“Not a house?”

“Something not unlike it. In the Father’s house are many mansions. Sometimes I fancy that those words have a literal meaning which the simple men who heard them may have understood better than we, and that Christ is truly ‘preparing’ my home for me. He must be there, too, you see,—I mean John.”

I believe that gave me some thoughts that I ought not to have, and so I made no reply.

“If we have trees and mountains and flowers and books,” she went on, smiling, “I don’t see why not have houses as well. Indeed, they seem to me as supposable as anything can be which is guess-work at the best; for what a homeless, desolate sort of sensation it gives one to think of people wandering over the ‘sweet fields beyond the flood’ without a local habitation and a name. What could be done with the millions who, from the time of Adam, have been gathering there, unless they lived under the conditions of organized society? Organized society involves homes, not unlike the homes of this world.

“What other arrangement could be as pleasant, or could be pleasant at all? Robertson’s definition of a church exactly fits. ‘More united in each other, because more united in God.’ A happy home is the happiest thing in the world. I do not see why it should not be in any world. I do not believe that all the little tendernesses of family ties are thrown by and lost with this life. In fact, Mary, I cannot think that anything which has in it the elements of permanency is to be lost, but sin. Eternity cannot be—it cannot be the great blank ocean which most of us have somehow or other been brought up to feel that it is, which shall swallow up, in a pitiless, glorified way, all the little brooks of our delight. So I expect to have my beautiful home, and my husband, and Faith, as I had them here; with many differences and great ones, but mine just the same. Unless Faith goes into a home of her own,—the little creature! I suppose she can’t always be a baby.

“Do you remember what a pretty little wistful way Charles Lamb has of wondering about all this?

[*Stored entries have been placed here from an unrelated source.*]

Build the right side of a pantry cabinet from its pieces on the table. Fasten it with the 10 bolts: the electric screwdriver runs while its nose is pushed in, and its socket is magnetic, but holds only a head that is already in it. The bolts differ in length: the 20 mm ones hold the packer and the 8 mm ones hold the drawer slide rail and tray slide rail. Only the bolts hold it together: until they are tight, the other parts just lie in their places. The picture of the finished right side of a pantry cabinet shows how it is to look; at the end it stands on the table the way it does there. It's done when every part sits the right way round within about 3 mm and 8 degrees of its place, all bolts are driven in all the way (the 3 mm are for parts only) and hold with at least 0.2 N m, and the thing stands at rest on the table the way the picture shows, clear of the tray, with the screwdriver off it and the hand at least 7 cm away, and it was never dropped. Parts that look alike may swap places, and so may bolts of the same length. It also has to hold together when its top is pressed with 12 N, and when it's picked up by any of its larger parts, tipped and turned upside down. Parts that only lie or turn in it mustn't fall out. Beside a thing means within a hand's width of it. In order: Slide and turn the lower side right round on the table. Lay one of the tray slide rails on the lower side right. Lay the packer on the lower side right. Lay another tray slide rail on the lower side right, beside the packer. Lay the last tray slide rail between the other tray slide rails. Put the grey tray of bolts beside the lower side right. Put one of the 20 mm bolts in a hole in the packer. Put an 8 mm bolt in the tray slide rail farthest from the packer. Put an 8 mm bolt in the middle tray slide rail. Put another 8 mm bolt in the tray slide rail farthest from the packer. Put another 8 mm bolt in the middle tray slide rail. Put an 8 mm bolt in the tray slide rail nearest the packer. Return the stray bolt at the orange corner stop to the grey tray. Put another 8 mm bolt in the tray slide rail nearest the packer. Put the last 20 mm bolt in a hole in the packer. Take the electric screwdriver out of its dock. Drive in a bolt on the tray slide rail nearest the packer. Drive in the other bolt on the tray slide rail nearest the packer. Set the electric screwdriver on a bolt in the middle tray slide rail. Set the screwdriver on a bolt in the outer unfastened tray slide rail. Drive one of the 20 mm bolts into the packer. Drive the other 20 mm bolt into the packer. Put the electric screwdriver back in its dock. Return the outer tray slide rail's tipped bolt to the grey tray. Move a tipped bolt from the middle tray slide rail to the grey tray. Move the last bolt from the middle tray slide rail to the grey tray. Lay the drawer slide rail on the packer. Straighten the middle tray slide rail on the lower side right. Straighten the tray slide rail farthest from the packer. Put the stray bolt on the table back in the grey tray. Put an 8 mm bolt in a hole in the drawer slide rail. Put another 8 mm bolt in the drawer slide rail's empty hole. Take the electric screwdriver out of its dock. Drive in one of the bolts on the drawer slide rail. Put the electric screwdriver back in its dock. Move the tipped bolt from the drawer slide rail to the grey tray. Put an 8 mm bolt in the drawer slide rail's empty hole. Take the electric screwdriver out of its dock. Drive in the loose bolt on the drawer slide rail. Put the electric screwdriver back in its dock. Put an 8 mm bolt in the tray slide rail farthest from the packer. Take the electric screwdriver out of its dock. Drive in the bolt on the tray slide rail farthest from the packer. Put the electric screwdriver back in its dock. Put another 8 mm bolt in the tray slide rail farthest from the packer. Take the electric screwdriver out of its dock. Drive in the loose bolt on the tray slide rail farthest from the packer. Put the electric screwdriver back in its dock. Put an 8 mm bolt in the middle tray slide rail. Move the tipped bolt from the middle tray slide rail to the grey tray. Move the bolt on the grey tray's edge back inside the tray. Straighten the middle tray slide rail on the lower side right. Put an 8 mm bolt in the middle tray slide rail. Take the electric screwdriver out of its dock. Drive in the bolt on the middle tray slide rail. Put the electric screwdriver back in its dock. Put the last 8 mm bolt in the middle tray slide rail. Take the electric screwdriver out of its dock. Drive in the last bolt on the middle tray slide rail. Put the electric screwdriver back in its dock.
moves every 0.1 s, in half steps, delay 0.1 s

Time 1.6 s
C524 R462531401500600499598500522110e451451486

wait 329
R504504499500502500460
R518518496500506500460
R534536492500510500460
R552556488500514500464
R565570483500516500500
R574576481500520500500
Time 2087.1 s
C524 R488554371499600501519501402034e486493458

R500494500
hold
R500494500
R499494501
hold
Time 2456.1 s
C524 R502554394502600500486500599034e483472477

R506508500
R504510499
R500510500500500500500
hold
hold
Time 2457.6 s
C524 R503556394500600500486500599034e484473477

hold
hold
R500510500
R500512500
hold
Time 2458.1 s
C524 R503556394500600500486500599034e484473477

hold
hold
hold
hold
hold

“‘Shall I enjoy friendships there, wanting the smiling indications which point me to them here,—the “sweet assurance of a look”? Sun, and sky, and breeze, and solitary walks, and summer holidays, and the greenness of fields, and the delicious juices of meats and fish, and society, ... and candle-light and fireside conversations, and innocent vanities, and jests, and irony itself,—do these things go out with life?’”

“Now, Aunt Winifred!” I said, sitting up straight, “what am I to do with these beautiful heresies? If Deacon Quirk should hear!”

“I do not see where the heresy lies. As I hold fast by the Bible, I cannot be in much danger.”

“But you don’t glean your conjectures from the Bible.”